• (British, America) IPA: /ˈdɛn.ɪ.zən/

denizen (plural denizens)

  1. An inhabitant of a place; one who dwells in.
    The giant squid is one of many denizens of the deep.
    • 1820, Walter Scott, Ivanhoe, Chapter 39,
      […] adversity bends the heart as fire bends the stubborn steel, and those who are no longer their own governors, and the denizens of their own free independent state, must crouch before strangers.
    • 1912: Edgar Rice Burroughs, Tarzan of the Apes, Chapter 6
      The cries of the gorilla proclaimed that it was in mortal combat with some other denizen of the fierce wood. Suddenly these cries ceased, and the silence of death reigned throughout the jungle.
  2. One who frequents a place.
    The denizens of that pub are of the roughest sort.
    • 1839, Charles Dickens, Oliver Twist, Chapter 26,
      He was well known to the sallow denizens of the lane; for such of them as were on the look-out to buy or sell, nodded, familiarly, as he passed along.
  3. (British, historical) A person with rights between those of naturalized citizen and resident alien (roughly permanent resident), obtained through letters patent.

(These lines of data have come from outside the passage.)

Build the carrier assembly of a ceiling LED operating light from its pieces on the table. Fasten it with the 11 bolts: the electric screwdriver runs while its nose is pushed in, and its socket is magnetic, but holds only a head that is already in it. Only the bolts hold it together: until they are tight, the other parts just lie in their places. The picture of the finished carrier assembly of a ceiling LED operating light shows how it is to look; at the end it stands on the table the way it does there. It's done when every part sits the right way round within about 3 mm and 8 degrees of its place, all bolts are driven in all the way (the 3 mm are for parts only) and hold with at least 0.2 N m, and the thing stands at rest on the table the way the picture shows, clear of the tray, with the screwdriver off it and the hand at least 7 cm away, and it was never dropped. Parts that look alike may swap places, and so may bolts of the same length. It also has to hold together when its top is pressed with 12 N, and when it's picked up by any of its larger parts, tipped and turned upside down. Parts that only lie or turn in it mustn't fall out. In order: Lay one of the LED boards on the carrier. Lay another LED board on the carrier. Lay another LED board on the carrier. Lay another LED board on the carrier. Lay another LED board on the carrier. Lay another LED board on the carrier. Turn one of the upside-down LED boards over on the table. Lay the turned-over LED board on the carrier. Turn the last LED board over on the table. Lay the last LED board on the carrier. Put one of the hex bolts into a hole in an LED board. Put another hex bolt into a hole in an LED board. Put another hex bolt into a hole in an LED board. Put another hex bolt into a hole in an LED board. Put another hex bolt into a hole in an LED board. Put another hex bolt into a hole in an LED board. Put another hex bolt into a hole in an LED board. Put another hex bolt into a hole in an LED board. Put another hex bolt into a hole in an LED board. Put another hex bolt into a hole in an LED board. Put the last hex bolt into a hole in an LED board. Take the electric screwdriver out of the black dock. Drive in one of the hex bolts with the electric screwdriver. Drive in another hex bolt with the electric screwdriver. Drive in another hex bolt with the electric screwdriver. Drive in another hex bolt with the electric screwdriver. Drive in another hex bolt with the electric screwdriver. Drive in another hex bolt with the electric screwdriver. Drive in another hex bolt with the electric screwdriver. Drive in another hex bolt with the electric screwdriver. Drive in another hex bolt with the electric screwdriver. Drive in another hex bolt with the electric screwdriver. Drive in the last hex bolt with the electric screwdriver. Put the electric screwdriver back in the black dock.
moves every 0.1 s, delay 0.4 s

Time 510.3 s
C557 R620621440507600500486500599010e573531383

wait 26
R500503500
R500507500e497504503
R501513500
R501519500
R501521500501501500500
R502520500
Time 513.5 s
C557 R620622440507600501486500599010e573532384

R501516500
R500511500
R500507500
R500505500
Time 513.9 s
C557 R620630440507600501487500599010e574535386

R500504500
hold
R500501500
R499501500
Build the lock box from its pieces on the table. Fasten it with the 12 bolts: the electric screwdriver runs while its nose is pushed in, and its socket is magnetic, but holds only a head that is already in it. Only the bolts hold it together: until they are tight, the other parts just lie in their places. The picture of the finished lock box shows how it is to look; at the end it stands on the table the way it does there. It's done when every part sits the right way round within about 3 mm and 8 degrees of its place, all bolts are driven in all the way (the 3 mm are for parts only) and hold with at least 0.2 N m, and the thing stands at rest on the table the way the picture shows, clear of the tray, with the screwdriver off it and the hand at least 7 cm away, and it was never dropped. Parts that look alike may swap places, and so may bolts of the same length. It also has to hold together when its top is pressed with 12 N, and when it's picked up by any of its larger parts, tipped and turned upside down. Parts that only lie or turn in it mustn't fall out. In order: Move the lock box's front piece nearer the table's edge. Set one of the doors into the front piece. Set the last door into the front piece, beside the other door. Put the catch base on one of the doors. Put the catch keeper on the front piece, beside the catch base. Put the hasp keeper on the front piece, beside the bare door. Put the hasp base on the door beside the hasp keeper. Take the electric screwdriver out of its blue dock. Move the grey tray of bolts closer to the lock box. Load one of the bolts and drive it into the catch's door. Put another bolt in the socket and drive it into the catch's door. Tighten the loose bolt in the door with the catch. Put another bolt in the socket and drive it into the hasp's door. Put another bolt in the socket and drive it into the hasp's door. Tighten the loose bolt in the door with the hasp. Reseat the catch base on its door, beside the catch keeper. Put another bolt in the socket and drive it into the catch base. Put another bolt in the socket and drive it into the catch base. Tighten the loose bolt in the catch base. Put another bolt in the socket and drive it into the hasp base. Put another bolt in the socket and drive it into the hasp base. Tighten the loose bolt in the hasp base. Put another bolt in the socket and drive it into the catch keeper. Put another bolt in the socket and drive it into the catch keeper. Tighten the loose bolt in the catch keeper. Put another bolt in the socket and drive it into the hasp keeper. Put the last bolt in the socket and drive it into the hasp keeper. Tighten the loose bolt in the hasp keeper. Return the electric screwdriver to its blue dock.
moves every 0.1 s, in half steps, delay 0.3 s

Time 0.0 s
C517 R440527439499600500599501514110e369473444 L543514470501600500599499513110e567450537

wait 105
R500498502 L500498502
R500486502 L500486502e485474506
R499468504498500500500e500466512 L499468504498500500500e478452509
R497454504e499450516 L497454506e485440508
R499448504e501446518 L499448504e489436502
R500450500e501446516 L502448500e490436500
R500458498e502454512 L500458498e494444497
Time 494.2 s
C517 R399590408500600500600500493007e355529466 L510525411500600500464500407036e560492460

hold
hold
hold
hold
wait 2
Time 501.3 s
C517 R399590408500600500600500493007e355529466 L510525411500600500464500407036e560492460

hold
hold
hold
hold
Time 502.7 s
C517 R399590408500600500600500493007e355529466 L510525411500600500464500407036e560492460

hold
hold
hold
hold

    • 1548, Edward Hall, The Union of the Two Noble and Illustre Famelies of Lancastre and Yorke, London, The xiiii yere,
      Then by commaundement wer all Fre[n]chemen and Scottes imprisoned and the goodes seazed, and all suche as were denizens were commaunded to shewe their letters patentes […]
    • 1765, William Blackstone, Commentaries on the Laws of England, Book 1, Chapter X, p. 374
      A denizen is a kind of middle state, between an alien and a natural-born subject, and partakes of both.
    • 1803, John Browne Cutting, “A Succinct History of Jamaica” in Robert Charles Dallas, The History of the Maroons, London: Longman and Rees, Volume 1, p. xlv,
      All free persons were authorized and permitted to transport themselves, their families, and goods […] to Jamaica, from any part of the British dominions; and their children born in Jamaica were declared free denizens of England, entitled to the same privileges as free born subjects of England.
    Though born in Iceland, he became a denizen of Britain after leaving Oxford.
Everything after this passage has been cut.